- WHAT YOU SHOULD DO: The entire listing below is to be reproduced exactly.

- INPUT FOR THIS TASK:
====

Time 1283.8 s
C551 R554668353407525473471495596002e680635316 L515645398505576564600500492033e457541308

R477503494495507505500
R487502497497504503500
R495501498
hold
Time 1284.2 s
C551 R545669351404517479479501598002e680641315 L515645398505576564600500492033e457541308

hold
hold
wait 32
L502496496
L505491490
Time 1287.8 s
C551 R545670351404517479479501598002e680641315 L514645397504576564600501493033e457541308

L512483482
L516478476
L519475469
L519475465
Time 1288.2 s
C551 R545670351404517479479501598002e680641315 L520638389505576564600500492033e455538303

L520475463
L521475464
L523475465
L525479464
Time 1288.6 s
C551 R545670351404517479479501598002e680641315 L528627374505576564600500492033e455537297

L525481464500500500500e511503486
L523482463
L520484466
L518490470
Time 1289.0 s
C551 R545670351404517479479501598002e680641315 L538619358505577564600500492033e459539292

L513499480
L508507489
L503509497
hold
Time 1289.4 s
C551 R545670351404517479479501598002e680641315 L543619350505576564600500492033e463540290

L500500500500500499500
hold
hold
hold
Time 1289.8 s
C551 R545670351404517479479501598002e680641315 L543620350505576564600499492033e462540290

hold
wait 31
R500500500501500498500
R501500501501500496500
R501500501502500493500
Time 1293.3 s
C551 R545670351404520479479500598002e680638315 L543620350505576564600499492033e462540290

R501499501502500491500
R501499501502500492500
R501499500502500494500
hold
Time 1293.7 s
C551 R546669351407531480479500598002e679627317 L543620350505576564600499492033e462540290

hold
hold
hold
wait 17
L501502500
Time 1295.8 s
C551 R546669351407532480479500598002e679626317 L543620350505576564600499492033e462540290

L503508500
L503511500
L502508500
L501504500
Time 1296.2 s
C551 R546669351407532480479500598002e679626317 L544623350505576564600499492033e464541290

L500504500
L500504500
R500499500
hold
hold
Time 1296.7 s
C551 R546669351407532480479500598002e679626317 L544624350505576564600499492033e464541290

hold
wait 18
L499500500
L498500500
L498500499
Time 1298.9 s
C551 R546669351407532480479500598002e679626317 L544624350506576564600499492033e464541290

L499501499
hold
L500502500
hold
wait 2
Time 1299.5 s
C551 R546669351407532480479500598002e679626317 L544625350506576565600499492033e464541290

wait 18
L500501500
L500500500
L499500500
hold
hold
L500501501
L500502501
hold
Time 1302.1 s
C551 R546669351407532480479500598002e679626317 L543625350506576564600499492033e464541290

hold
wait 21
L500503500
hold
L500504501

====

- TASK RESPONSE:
Time 1283.8 s
C551 R554668353407525473471495596002e680635316 L515645398505576564600500492033e457541308

R477503494495507505500
R487502497497504503500
R495501498
hold
Time 1284.2 s
C551 R545669351404517479479501598002e680641315 L515645398505576564600500492033e457541308

hold
hold
wait 32
L502496496
L505491490
Time 1287.8 s
C551 R545670351404517479479501598002e680641315 L514645397504576564600501493033e457541308

L512483482
L516478476
L519475469
L519475465
Time 1288.2 s
C551 R545670351404517479479501598002e680641315 L520638389505576564600500492033e455538303

L520475463
L521475464
L523475465
L525479464
Time 1288.6 s
C551 R545670351404517479479501598002e680641315 L528627374505576564600500492033e455537297

L525481464500500500500e511503486
L523482463
L520484466
L518490470
Time 1289.0 s
C551 R545670351404517479479501598002e680641315 L538619358505577564600500492033e459539292

L513499480
L508507489
L503509497
hold
Time 1289.4 s
C551 R545670351404517479479501598002e680641315 L543619350505576564600500492033e463540290

L500500500500500499500
hold
hold
hold
Time 1289.8 s
C551 R545670351404517479479501598002e680641315 L543620350505576564600499492033e462540290

hold
wait 31
R500500500501500498500
R501500501501500496500
R501500501502500493500
Time 1293.3 s
C551 R545670351404520479479500598002e680638315 L543620350505576564600499492033e462540290

R501499501502500491500
R501499501502500492500
R501499500502500494500
hold
Time 1293.7 s
C551 R546669351407531480479500598002e679627317 L543620350505576564600499492033e462540290

hold
hold
hold
wait 17
L501502500
Time 1295.8 s
C551 R546669351407532480479500598002e679626317 L543620350505576564600499492033e462540290

L503508500
L503511500
L502508500
L501504500
Time 1296.2 s
C551 R546669351407532480479500598002e679626317 L544623350505576564600499492033e464541290

L500504500
L500504500
R500499500
hold
hold
Time 1296.7 s
C551 R546669351407532480479500598002e679626317 L544624350505576564600499492033e464541290

hold
wait 18
L499500500
L498500500
L498500499
Time 1298.9 s
C551 R546669351407532480479500598002e679626317 L544624350506576564600499492033e464541290

L499501499
hold
L500502500
hold
wait 2
Time 1299.5 s
C551 R546669351407532480479500598002e679626317 L544625350506576565600499492033e464541290

wait 18
L500501500
L500500500
L499500500
hold
hold
L500501501
L500502501
hold
Time 1302.1 s
C551 R546669351407532480479500598002e679626317 L543625350506576564600499492033e464541290

hold
wait 21
L500503500
hold
L500504501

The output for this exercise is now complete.